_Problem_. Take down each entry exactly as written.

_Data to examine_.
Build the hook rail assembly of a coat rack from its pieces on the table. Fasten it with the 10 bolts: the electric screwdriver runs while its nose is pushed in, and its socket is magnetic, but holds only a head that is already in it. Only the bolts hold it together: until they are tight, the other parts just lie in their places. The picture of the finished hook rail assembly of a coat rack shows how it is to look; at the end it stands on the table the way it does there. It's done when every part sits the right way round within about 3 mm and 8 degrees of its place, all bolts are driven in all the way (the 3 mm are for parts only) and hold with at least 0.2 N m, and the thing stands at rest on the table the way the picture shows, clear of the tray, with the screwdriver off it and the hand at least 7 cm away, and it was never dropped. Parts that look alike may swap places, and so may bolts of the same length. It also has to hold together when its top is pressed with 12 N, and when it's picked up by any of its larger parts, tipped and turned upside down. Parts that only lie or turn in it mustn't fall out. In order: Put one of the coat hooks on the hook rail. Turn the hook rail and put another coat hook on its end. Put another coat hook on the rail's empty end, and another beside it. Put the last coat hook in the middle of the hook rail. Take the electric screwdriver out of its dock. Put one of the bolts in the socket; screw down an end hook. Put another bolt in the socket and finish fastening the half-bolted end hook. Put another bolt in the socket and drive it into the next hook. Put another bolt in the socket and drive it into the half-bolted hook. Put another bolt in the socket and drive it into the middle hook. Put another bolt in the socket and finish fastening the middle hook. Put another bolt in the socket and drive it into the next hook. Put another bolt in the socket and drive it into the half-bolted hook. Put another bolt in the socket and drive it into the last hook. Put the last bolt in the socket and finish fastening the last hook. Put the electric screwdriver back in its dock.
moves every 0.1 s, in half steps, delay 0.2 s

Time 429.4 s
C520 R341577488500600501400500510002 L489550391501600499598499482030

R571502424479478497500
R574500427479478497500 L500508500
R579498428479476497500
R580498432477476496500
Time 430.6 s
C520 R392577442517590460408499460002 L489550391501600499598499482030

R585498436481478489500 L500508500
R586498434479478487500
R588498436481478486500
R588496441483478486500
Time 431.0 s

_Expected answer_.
Build the hook rail assembly of a coat rack from its pieces on the table. Fasten it with the 10 bolts: the electric screwdriver runs while its nose is pushed in, and its socket is magnetic, but holds only a head that is already in it. Only the bolts hold it together: until they are tight, the other parts just lie in their places. The picture of the finished hook rail assembly of a coat rack shows how it is to look; at the end it stands on the table the way it does there. It's done when every part sits the right way round within about 3 mm and 8 degrees of its place, all bolts are driven in all the way (the 3 mm are for parts only) and hold with at least 0.2 N m, and the thing stands at rest on the table the way the picture shows, clear of the tray, with the screwdriver off it and the hand at least 7 cm away, and it was never dropped. Parts that look alike may swap places, and so may bolts of the same length. It also has to hold together when its top is pressed with 12 N, and when it's picked up by any of its larger parts, tipped and turned upside down. Parts that only lie or turn in it mustn't fall out. In order: Put one of the coat hooks on the hook rail. Turn the hook rail and put another coat hook on its end. Put another coat hook on the rail's empty end, and another beside it. Put the last coat hook in the middle of the hook rail. Take the electric screwdriver out of its dock. Put one of the bolts in the socket; screw down an end hook. Put another bolt in the socket and finish fastening the half-bolted end hook. Put another bolt in the socket and drive it into the next hook. Put another bolt in the socket and drive it into the half-bolted hook. Put another bolt in the socket and drive it into the middle hook. Put another bolt in the socket and finish fastening the middle hook. Put another bolt in the socket and drive it into the next hook. Put another bolt in the socket and drive it into the half-bolted hook. Put another bolt in the socket and drive it into the last hook. Put the last bolt in the socket and finish fastening the last hook. Put the electric screwdriver back in its dock.
moves every 0.1 s, in half steps, delay 0.2 s

Time 429.4 s
C520 R341577488500600501400500510002 L489550391501600499598499482030

R571502424479478497500
R574500427479478497500 L500508500
R579498428479476497500
R580498432477476496500
Time 430.6 s
C520 R392577442517590460408499460002 L489550391501600499598499482030

R585498436481478489500 L500508500
R586498434479478487500
R588498436481478486500
R588496441483478486500
Time 431.0 s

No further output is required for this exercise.